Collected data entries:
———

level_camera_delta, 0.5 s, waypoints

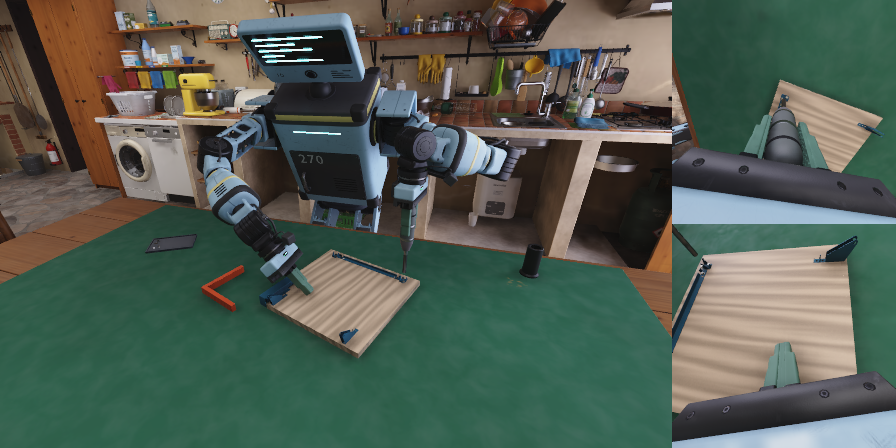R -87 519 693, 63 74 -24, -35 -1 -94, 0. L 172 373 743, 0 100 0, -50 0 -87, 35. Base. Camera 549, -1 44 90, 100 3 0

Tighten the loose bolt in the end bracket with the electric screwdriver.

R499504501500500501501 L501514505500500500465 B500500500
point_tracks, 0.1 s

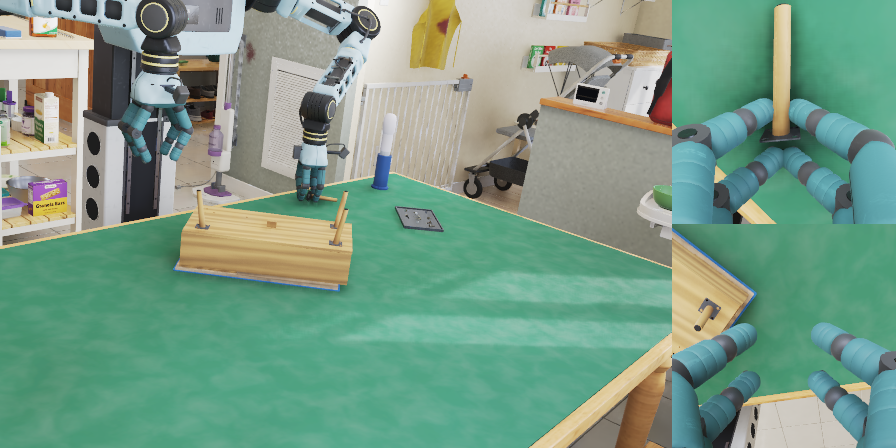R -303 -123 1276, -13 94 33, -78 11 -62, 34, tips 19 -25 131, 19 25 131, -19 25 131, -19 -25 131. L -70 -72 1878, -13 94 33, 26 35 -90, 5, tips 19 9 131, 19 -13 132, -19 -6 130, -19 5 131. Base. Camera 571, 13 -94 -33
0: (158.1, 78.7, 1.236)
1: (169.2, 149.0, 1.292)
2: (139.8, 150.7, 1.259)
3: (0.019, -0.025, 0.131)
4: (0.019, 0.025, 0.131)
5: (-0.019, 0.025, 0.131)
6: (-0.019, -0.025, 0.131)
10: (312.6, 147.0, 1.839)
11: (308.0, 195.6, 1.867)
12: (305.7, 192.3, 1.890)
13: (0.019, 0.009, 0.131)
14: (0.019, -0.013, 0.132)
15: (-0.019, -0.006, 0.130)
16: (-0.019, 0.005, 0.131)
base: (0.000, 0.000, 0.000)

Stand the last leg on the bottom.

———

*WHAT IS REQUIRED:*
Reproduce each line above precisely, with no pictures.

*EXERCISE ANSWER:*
level_camera_delta, 0.5 s, waypoints

R -87 519 693, 63 74 -24, -35 -1 -94, 0. L 172 373 743, 0 100 0, -50 0 -87, 35. Base. Camera 549, -1 44 90, 100 3 0

Tighten the loose bolt in the end bracket with the electric screwdriver.

R499504501500500501501 L501514505500500500465 B500500500
point_tracks, 0.1 s

R -303 -123 1276, -13 94 33, -78 11 -62, 34, tips 19 -25 131, 19 25 131, -19 25 131, -19 -25 131. L -70 -72 1878, -13 94 33, 26 35 -90, 5, tips 19 9 131, 19 -13 132, -19 -6 130, -19 5 131. Base. Camera 571, 13 -94 -33
0: (158.1, 78.7, 1.236)
1: (169.2, 149.0, 1.292)
2: (139.8, 150.7, 1.259)
3: (0.019, -0.025, 0.131)
4: (0.019, 0.025, 0.131)
5: (-0.019, 0.025, 0.131)
6: (-0.019, -0.025, 0.131)
10: (312.6, 147.0, 1.839)
11: (308.0, 195.6, 1.867)
12: (305.7, 192.3, 1.890)
13: (0.019, 0.009, 0.131)
14: (0.019, -0.013, 0.132)
15: (-0.019, -0.006, 0.130)
16: (-0.019, 0.005, 0.131)
base: (0.000, 0.000, 0.000)

Stand the last leg on the bottom.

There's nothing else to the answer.